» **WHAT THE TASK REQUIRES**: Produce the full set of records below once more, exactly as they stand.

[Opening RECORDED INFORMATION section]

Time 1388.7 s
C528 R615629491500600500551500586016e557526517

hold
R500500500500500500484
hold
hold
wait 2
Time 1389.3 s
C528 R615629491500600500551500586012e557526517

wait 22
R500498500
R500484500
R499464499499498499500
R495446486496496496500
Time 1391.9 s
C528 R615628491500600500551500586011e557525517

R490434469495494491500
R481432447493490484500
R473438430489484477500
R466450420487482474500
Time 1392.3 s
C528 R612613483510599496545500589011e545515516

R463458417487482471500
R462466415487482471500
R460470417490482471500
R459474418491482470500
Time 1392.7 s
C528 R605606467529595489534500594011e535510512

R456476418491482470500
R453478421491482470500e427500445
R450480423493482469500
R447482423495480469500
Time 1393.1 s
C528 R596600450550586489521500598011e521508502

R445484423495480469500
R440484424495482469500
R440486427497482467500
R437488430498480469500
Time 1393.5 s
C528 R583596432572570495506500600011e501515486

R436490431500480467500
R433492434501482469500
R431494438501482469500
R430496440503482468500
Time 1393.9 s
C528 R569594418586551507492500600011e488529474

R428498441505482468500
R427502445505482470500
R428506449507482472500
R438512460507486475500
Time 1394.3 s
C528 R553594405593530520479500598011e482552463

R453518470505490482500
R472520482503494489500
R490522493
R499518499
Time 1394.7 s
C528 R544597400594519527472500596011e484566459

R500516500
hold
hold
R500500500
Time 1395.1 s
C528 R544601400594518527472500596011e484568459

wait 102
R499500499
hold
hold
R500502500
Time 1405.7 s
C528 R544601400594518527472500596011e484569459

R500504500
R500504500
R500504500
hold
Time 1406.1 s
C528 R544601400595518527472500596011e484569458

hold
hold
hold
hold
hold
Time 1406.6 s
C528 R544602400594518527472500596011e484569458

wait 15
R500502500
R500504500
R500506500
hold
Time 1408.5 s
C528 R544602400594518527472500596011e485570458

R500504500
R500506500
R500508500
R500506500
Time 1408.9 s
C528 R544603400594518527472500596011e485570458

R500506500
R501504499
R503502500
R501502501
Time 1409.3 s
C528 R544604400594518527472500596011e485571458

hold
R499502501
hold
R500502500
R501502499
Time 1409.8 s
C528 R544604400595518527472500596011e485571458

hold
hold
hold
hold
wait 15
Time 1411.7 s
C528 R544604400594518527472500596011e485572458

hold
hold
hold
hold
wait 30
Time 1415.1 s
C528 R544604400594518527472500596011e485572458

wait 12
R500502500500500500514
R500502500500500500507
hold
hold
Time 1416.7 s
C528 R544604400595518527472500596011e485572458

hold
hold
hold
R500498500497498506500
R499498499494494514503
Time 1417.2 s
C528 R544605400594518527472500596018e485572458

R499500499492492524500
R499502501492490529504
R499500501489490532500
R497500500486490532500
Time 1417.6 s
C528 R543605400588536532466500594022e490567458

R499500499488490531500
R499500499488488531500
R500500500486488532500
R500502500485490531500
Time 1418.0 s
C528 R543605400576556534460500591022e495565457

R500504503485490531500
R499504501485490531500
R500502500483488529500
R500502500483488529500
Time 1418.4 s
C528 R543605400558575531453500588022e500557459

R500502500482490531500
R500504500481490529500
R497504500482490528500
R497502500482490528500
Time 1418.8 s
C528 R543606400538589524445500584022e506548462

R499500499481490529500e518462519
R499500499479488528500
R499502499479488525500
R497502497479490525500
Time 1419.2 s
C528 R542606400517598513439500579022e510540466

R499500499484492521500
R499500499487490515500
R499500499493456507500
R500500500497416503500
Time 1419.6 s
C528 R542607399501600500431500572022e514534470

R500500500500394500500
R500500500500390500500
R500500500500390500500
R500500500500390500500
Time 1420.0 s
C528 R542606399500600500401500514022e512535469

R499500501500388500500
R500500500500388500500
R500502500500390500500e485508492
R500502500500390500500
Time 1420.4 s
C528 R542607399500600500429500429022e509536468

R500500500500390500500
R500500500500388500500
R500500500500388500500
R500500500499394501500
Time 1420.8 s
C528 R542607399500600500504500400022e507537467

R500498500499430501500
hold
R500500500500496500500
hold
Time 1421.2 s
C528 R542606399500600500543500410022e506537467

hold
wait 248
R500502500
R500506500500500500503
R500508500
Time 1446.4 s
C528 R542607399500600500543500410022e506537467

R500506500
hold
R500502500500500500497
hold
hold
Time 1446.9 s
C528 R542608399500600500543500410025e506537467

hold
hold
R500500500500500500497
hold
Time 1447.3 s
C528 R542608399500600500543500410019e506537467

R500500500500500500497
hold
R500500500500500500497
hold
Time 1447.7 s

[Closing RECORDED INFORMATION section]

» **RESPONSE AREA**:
Time 1388.7 s
C528 R615629491500600500551500586016e557526517

hold
R500500500500500500484
hold
hold
wait 2
Time 1389.3 s
C528 R615629491500600500551500586012e557526517

wait 22
R500498500
R500484500
R499464499499498499500
R495446486496496496500
Time 1391.9 s
C528 R615628491500600500551500586011e557525517

R490434469495494491500
R481432447493490484500
R473438430489484477500
R466450420487482474500
Time 1392.3 s
C528 R612613483510599496545500589011e545515516

R463458417487482471500
R462466415487482471500
R460470417490482471500
R459474418491482470500
Time 1392.7 s
C528 R605606467529595489534500594011e535510512

R456476418491482470500
R453478421491482470500e427500445
R450480423493482469500
R447482423495480469500
Time 1393.1 s
C528 R596600450550586489521500598011e521508502

R445484423495480469500
R440484424495482469500
R440486427497482467500
R437488430498480469500
Time 1393.5 s
C528 R583596432572570495506500600011e501515486

R436490431500480467500
R433492434501482469500
R431494438501482469500
R430496440503482468500
Time 1393.9 s
C528 R569594418586551507492500600011e488529474

R428498441505482468500
R427502445505482470500
R428506449507482472500
R438512460507486475500
Time 1394.3 s
C528 R553594405593530520479500598011e482552463

R453518470505490482500
R472520482503494489500
R490522493
R499518499
Time 1394.7 s
C528 R544597400594519527472500596011e484566459

R500516500
hold
hold
R500500500
Time 1395.1 s
C528 R544601400594518527472500596011e484568459

wait 102
R499500499
hold
hold
R500502500
Time 1405.7 s
C528 R544601400594518527472500596011e484569459

R500504500
R500504500
R500504500
hold
Time 1406.1 s
C528 R544601400595518527472500596011e484569458

hold
hold
hold
hold
hold
Time 1406.6 s
C528 R544602400594518527472500596011e484569458

wait 15
R500502500
R500504500
R500506500
hold
Time 1408.5 s
C528 R544602400594518527472500596011e485570458

R500504500
R500506500
R500508500
R500506500
Time 1408.9 s
C528 R544603400594518527472500596011e485570458

R500506500
R501504499
R503502500
R501502501
Time 1409.3 s
C528 R544604400594518527472500596011e485571458

hold
R499502501
hold
R500502500
R501502499
Time 1409.8 s
C528 R544604400595518527472500596011e485571458

hold
hold
hold
hold
wait 15
Time 1411.7 s
C528 R544604400594518527472500596011e485572458

hold
hold
hold
hold
wait 30
Time 1415.1 s
C528 R544604400594518527472500596011e485572458

wait 12
R500502500500500500514
R500502500500500500507
hold
hold
Time 1416.7 s
C528 R544604400595518527472500596011e485572458

hold
hold
hold
R500498500497498506500
R499498499494494514503
Time 1417.2 s
C528 R544605400594518527472500596018e485572458

R499500499492492524500
R499502501492490529504
R499500501489490532500
R497500500486490532500
Time 1417.6 s
C528 R543605400588536532466500594022e490567458

R499500499488490531500
R499500499488488531500
R500500500486488532500
R500502500485490531500
Time 1418.0 s
C528 R543605400576556534460500591022e495565457

R500504503485490531500
R499504501485490531500
R500502500483488529500
R500502500483488529500
Time 1418.4 s
C528 R543605400558575531453500588022e500557459

R500502500482490531500
R500504500481490529500
R497504500482490528500
R497502500482490528500
Time 1418.8 s
C528 R543606400538589524445500584022e506548462

R499500499481490529500e518462519
R499500499479488528500
R499502499479488525500
R497502497479490525500
Time 1419.2 s
C528 R542606400517598513439500579022e510540466

R499500499484492521500
R499500499487490515500
R499500499493456507500
R500500500497416503500
Time 1419.6 s
C528 R542607399501600500431500572022e514534470

R500500500500394500500
R500500500500390500500
R500500500500390500500
R500500500500390500500
Time 1420.0 s
C528 R542606399500600500401500514022e512535469

R499500501500388500500
R500500500500388500500
R500502500500390500500e485508492
R500502500500390500500
Time 1420.4 s
C528 R542607399500600500429500429022e509536468

R500500500500390500500
R500500500500388500500
R500500500500388500500
R500500500499394501500
Time 1420.8 s
C528 R542607399500600500504500400022e507537467

R500498500499430501500
hold
R500500500500496500500
hold
Time 1421.2 s
C528 R542606399500600500543500410022e506537467

hold
wait 248
R500502500
R500506500500500500503
R500508500
Time 1446.4 s
C528 R542607399500600500543500410022e506537467

R500506500
hold
R500502500500500500497
hold
hold
Time 1446.9 s
C528 R542608399500600500543500410025e506537467

hold
hold
R500500500500500500497
hold
Time 1447.3 s
C528 R542608399500600500543500410019e506537467

R500500500500500500497
hold
R500500500500500500497
hold
Time 1447.7 s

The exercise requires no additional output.